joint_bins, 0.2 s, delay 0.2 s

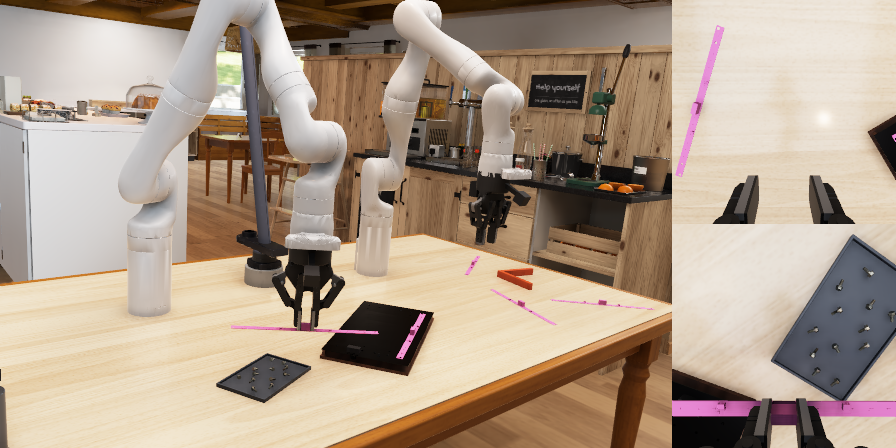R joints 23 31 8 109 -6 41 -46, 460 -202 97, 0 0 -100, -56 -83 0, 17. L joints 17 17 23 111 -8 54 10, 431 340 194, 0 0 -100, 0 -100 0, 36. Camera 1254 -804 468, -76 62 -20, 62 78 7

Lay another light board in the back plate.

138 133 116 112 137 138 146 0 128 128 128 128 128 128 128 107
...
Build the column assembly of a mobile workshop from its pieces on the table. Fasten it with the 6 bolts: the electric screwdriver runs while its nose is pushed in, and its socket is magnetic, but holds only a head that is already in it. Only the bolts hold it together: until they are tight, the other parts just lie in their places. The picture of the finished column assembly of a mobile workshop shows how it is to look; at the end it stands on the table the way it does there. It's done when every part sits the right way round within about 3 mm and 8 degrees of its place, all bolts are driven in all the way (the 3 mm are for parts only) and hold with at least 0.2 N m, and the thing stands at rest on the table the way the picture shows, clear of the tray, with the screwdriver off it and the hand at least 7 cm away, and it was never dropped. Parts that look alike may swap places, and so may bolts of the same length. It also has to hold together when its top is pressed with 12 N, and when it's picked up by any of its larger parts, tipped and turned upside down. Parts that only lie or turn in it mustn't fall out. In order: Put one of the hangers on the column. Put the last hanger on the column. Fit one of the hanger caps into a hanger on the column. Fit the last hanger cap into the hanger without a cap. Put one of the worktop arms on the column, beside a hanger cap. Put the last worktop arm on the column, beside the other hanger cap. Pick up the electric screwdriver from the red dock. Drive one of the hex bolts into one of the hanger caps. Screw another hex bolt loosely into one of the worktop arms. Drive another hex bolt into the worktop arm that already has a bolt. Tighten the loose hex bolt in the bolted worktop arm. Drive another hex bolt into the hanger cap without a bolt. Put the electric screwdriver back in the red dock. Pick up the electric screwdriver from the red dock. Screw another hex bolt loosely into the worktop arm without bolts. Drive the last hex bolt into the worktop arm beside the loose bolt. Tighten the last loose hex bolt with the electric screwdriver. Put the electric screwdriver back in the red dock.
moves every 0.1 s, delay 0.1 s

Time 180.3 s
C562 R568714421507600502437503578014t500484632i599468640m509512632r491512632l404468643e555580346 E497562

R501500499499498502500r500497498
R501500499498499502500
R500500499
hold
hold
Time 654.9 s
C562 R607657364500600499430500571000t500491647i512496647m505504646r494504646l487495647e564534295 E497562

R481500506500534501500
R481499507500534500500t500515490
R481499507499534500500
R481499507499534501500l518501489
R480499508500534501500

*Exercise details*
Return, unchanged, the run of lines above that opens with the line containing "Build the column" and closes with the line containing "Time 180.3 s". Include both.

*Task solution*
Build the column assembly of a mobile workshop from its pieces on the table. Fasten it with the 6 bolts: the electric screwdriver runs while its nose is pushed in, and its socket is magnetic, but holds only a head that is already in it. Only the bolts hold it together: until they are tight, the other parts just lie in their places. The picture of the finished column assembly of a mobile workshop shows how it is to look; at the end it stands on the table the way it does there. It's done when every part sits the right way round within about 3 mm and 8 degrees of its place, all bolts are driven in all the way (the 3 mm are for parts only) and hold with at least 0.2 N m, and the thing stands at rest on the table the way the picture shows, clear of the tray, with the screwdriver off it and the hand at least 7 cm away, and it was never dropped. Parts that look alike may swap places, and so may bolts of the same length. It also has to hold together when its top is pressed with 12 N, and when it's picked up by any of its larger parts, tipped and turned upside down. Parts that only lie or turn in it mustn't fall out. In order: Put one of the hangers on the column. Put the last hanger on the column. Fit one of the hanger caps into a hanger on the column. Fit the last hanger cap into the hanger without a cap. Put one of the worktop arms on the column, beside a hanger cap. Put the last worktop arm on the column, beside the other hanger cap. Pick up the electric screwdriver from the red dock. Drive one of the hex bolts into one of the hanger caps. Screw another hex bolt loosely into one of the worktop arms. Drive another hex bolt into the worktop arm that already has a bolt. Tighten the loose hex bolt in the bolted worktop arm. Drive another hex bolt into the hanger cap without a bolt. Put the electric screwdriver back in the red dock. Pick up the electric screwdriver from the red dock. Screw another hex bolt loosely into the worktop arm without bolts. Drive the last hex bolt into the worktop arm beside the loose bolt. Tighten the last loose hex bolt with the electric screwdriver. Put the electric screwdriver back in the red dock.
moves every 0.1 s, delay 0.1 s

Time 180.3 s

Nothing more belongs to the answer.